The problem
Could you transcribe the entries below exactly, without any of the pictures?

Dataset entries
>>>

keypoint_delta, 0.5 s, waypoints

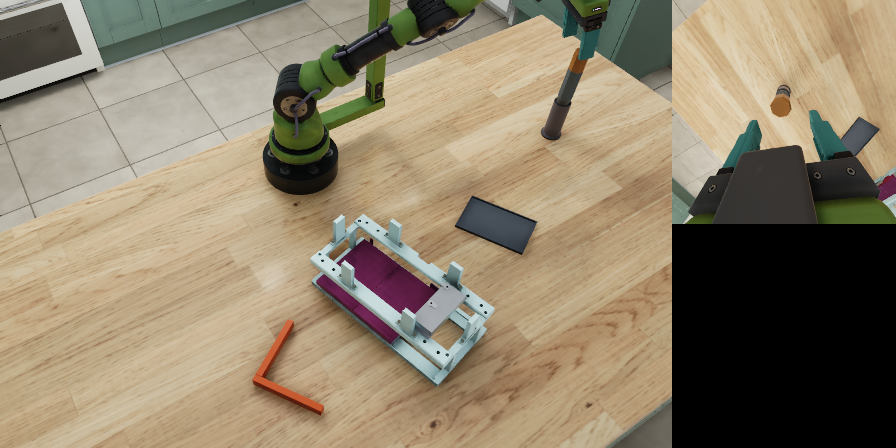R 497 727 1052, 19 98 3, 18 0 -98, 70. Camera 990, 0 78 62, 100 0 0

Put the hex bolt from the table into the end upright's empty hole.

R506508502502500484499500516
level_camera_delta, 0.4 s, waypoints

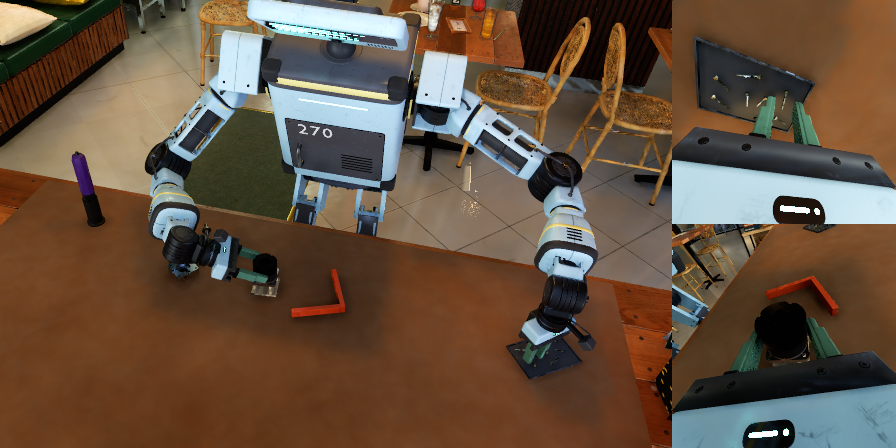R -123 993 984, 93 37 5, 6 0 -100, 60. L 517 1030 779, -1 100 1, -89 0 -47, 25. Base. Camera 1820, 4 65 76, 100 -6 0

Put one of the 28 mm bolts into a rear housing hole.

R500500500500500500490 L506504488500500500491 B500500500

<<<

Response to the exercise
keypoint_delta, 0.5 s, waypoints

R 497 727 1052, 19 98 3, 18 0 -98, 70. Camera 990, 0 78 62, 100 0 0

Put the hex bolt from the table into the end upright's empty hole.

R506508502502500484499500516
level_camera_delta, 0.4 s, waypoints

R -123 993 984, 93 37 5, 6 0 -100, 60. L 517 1030 779, -1 100 1, -89 0 -47, 25. Base. Camera 1820, 4 65 76, 100 -6 0

Put one of the 28 mm bolts into a rear housing hole.

R500500500500500500490 L506504488500500500491 B500500500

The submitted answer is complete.